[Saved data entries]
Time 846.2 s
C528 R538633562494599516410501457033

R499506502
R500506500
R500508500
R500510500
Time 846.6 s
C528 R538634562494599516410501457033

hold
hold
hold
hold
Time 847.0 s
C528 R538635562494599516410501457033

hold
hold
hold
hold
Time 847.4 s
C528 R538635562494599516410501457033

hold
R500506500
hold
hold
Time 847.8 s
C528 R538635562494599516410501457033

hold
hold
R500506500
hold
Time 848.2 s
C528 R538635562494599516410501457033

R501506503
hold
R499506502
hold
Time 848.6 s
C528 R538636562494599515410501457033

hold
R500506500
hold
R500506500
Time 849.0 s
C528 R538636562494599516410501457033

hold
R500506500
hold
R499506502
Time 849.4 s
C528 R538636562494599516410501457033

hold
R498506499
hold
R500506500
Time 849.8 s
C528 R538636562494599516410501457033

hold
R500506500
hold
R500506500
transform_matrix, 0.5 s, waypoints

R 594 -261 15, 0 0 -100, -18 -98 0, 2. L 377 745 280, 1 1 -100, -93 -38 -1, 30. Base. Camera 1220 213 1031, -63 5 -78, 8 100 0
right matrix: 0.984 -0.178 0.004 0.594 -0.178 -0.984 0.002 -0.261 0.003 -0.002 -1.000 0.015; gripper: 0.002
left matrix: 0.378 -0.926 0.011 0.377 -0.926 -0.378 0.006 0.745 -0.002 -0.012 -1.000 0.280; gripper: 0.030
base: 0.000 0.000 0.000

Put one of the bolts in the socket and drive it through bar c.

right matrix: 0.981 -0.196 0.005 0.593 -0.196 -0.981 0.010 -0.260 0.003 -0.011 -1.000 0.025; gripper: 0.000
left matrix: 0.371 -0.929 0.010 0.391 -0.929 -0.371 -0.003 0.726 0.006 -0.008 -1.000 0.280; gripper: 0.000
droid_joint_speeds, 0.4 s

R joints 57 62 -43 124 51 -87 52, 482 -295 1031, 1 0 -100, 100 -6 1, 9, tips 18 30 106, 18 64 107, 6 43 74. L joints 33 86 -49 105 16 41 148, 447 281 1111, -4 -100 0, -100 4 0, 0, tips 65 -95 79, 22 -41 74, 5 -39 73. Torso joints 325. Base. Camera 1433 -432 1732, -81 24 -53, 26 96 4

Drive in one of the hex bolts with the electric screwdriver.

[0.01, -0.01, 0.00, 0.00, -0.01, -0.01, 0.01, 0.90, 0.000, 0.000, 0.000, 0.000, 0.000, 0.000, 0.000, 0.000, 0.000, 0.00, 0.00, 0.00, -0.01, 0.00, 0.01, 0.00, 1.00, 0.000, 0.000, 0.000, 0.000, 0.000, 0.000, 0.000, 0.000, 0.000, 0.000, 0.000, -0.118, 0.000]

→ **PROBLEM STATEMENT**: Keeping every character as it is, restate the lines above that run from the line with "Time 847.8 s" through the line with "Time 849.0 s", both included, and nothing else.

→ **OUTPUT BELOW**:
Time 847.8 s
C528 R538635562494599516410501457033

hold
hold
R500506500
hold
Time 848.2 s
C528 R538635562494599516410501457033

R501506503
hold
R499506502
hold
Time 848.6 s
C528 R538636562494599515410501457033

hold
R500506500
hold
R500506500
Time 849.0 s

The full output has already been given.